Other bugs for which the fixes should not break anything:

* Modify DN with newSuperior does not create the new parent directory.

* Search should send noSuchObject only when it is the baseobject which
  does not exist.  (ldif_r_enum_tree() checks the scope to see if it
  .is at the baseobject, that doesn't work.)

* ldapadd <suffix entry> creates <database directory>
  if file <database directory>.ldif exists.

* tmpfile-names can in theory match a DN/RDN (and thus a subtree's
  directory name).  A simple fix is to include ",," in tempfile-names.
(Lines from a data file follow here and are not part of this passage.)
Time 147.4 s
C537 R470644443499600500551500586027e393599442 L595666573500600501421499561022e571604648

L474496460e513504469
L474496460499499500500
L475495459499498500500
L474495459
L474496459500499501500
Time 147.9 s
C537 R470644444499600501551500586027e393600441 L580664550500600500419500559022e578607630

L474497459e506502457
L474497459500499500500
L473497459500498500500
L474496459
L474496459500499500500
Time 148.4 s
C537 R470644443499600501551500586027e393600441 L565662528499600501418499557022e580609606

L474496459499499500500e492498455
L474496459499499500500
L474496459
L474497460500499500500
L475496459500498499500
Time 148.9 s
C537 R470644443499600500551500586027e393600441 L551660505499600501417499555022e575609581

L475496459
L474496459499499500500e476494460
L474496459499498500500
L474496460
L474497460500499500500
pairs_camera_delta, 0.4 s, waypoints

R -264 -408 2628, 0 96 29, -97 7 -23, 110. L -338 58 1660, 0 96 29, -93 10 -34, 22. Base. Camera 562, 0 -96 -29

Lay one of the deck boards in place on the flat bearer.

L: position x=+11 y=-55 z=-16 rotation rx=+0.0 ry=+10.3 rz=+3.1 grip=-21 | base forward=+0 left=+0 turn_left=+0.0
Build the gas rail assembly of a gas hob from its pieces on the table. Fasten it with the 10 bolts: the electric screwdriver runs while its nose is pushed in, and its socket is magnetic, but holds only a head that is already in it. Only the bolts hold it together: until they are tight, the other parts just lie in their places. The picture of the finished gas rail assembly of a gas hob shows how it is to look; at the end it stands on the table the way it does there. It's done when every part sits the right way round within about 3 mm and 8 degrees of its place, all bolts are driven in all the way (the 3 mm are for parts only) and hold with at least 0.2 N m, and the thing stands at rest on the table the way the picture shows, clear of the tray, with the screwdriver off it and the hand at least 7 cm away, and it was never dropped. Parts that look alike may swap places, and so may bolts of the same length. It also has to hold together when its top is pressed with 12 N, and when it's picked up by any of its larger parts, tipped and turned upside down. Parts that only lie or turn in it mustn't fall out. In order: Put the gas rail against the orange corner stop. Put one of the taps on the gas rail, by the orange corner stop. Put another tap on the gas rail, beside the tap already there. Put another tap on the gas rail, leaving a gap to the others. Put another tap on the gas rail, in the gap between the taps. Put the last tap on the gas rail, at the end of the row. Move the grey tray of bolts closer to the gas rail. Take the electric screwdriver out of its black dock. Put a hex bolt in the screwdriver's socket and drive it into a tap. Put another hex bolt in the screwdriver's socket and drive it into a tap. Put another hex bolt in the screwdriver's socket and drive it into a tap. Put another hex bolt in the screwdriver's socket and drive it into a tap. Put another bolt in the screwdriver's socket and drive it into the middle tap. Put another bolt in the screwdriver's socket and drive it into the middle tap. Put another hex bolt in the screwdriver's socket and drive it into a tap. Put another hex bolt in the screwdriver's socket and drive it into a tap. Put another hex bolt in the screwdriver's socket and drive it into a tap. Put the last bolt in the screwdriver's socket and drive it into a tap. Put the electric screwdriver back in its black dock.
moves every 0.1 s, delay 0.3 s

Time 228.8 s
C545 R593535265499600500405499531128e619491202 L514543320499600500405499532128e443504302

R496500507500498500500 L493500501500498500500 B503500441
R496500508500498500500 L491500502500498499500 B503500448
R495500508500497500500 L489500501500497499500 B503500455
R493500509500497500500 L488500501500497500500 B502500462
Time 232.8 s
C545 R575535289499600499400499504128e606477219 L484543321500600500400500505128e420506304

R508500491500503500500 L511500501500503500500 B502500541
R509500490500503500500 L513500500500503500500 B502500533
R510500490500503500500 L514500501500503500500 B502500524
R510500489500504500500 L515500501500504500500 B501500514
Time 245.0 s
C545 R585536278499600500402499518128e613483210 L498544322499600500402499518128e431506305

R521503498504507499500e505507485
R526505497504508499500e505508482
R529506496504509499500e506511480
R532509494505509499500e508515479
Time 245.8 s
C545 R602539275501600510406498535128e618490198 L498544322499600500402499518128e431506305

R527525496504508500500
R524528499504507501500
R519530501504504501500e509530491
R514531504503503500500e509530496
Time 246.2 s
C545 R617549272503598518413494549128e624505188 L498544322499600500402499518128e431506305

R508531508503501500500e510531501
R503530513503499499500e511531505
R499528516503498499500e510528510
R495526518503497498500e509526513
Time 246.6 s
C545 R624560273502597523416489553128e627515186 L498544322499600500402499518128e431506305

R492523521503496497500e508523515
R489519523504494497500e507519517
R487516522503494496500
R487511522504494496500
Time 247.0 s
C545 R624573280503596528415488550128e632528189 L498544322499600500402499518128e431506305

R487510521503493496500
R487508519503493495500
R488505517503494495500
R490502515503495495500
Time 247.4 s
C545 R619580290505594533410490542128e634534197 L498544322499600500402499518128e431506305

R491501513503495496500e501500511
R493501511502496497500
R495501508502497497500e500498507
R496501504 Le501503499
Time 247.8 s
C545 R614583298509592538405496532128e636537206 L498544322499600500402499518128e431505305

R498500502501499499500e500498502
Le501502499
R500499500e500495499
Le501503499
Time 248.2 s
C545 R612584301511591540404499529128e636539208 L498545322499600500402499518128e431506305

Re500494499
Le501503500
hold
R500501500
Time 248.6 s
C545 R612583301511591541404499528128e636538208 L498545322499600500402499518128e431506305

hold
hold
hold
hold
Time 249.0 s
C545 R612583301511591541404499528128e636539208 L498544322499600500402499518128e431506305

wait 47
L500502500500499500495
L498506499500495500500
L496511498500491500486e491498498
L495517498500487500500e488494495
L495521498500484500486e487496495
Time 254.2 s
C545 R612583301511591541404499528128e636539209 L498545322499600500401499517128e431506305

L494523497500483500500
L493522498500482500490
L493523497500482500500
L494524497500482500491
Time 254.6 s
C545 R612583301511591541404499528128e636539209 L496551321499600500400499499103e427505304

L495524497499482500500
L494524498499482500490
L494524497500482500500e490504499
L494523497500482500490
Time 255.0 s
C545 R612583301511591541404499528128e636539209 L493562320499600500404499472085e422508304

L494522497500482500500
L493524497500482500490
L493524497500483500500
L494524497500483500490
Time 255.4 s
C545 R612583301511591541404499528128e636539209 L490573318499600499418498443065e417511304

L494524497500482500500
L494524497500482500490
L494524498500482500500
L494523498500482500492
* slurp_file() buffer overrun if file size > (int)fstat().st_size.
  (Size > INT_MAX, file grew after fstat(), filetype where st_size=0.)

Since I was changing so much anyway, I did some other changes:

* Better result code/error handling, improve/normalize Debug output.
  - Handle errors from most system calls.  modrdn in particular was bad.
  - Drop the one use of op->o_log_prefix in Debug(), it seems out of
    place.
  - Return LDAP result codes from more functions.
  - spew_entry():
    + Remove *save_errnop arg, return/print error instead.
    + Wrong save_errno setting after close().
    + Wrong spew_entry() error-return check in ldif_back_modify().
  - move_entry() checked incorrectly for open()/spew_entry() errors.
  - Remove the ENOENT special case in spew_entry().  Should only happen
    if someone is messing with the database contents by hand, or due to
    bugs I've fixed (like in move_entry).

* Move code around, in particular:
  - Move file operations around to help error checking.
  - Do all reads before writes in LDAP update ops, to narrow down locks.
  - Move common add/modify/modrdn code to ldif_prepare_create().
  - Make directories and files in a single function ldif_spew_entry().
  - Reuse computed values more.

* Change some integer types to what they are used for.

* Cleanup:
  - Rename some functions by prepending "ldif_" for better debug output,
    and get_entry/get_entry_for_fd() -> ldif_read_entry/read_entry_file
    so those names differ more from ldif_back_entry_get().
  - Add comments.
  - Reformat somewhat.  Function headers, too long lines, spacing, etc.
  - Remove 'if something != NULL' tests where that's already guaranteed.
  - Reduce switch statements - remove no-op default/break, etc.
  - Rename some variables. dn=>ndn for normalized DN, rs=>rc for result
    code, etc.  Use macros like ors_scope for oq_search.rs_scope.